Alyssa pursed her torn lips.
I said, "Alyssa, I have to test you. I have to scan your head and neck, I have to X-ray your body, I have to check your throat, sew up any lacerations, and splint any fractures. If anything is too serious, you're going to a trauma centre, and you probably won't be out for days."
She closed her eyes. The lids fused so tightly, I couldn't be sure, but I thought tears shone behind them.
She was hurt, she was tired, and she was alone.
I said, more gently, "Trust us, okay?"
She tried to shake her head before all four of us roared, "Don't shake your head. Say yes or no!"
Finally, Alyssa let Kris count to three while the two other nurses rolled her.
I ran my fingers down Alyssa's spine. She didn't seem to have any point tenderness on her thoracic, lumbar, or sacral spine, but she had bruises on her back, her legs, and her arms.
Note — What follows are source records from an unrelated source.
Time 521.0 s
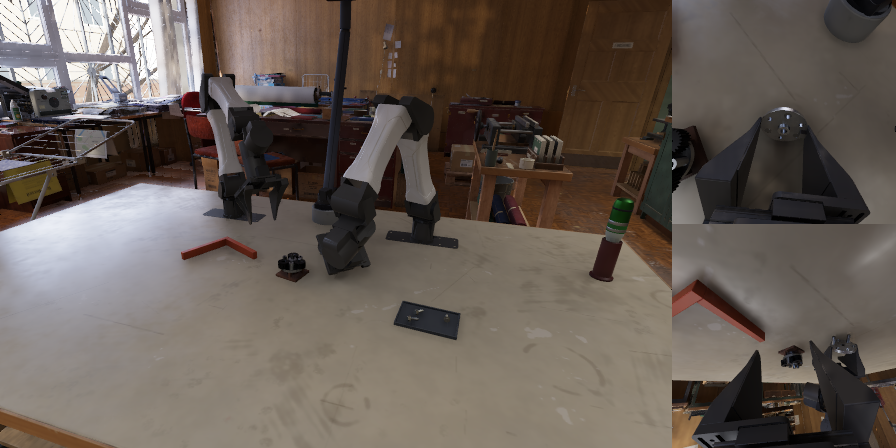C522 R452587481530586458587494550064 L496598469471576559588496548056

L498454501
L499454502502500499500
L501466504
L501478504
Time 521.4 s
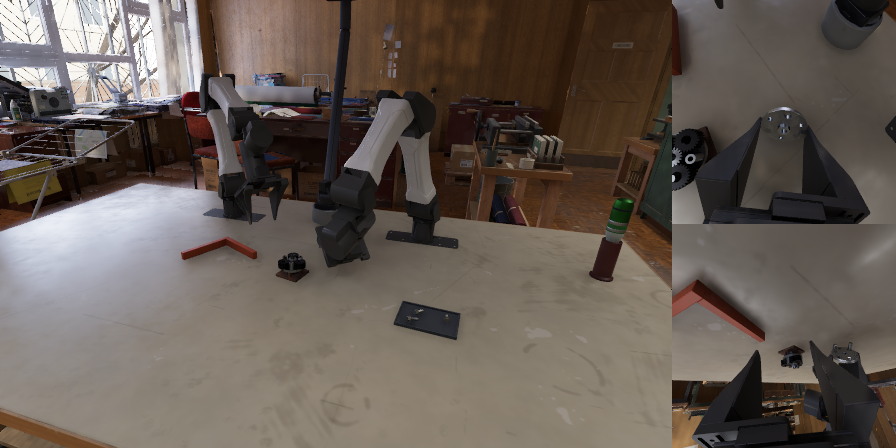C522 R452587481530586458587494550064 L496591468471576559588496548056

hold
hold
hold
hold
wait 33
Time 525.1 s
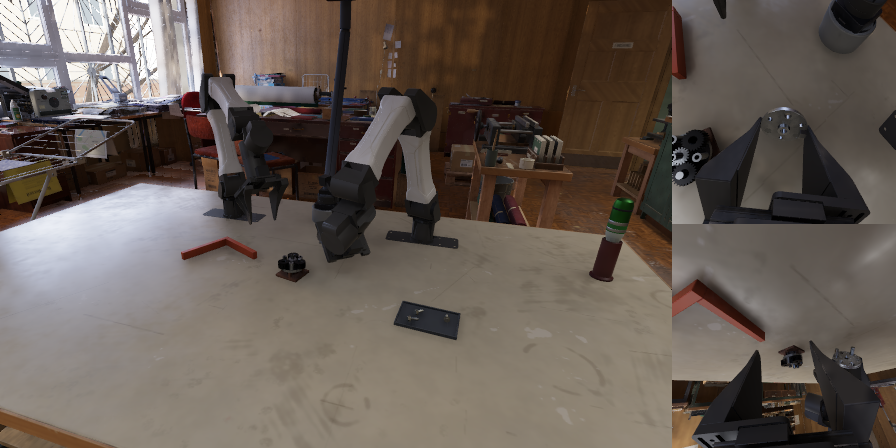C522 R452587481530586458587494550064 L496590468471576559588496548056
"Okay. Now I'm going to do the part that nobody likes. It's a finger in your bum."
"No!"
"It's more uncomfortable than painful. I use lubrication," I said. Roxanne had already torn open a pack of Muco Gel and squeezed it on the disposable square piqué pad covering the mattress. I mouthed my thanks at her as I double-gloved, smeared my index finger in gel, and gently inserted it in her rectum, searching for a tear, blood, or a mass.
She cried out.
"I know," said Kris. "Almost done. Almost there. Hang in there."
"I'm sorry. No blood," I reported to the nurses, and threw away my soiled glove. That was why I wore two for the rectal exams.
Andrea helped pull up Alyssa's pants while I searched for words. My mind was locked on an emergency medicine article my friend Tori had showed me, "Non-fatal strangulation is an important risk factor for homicide of women."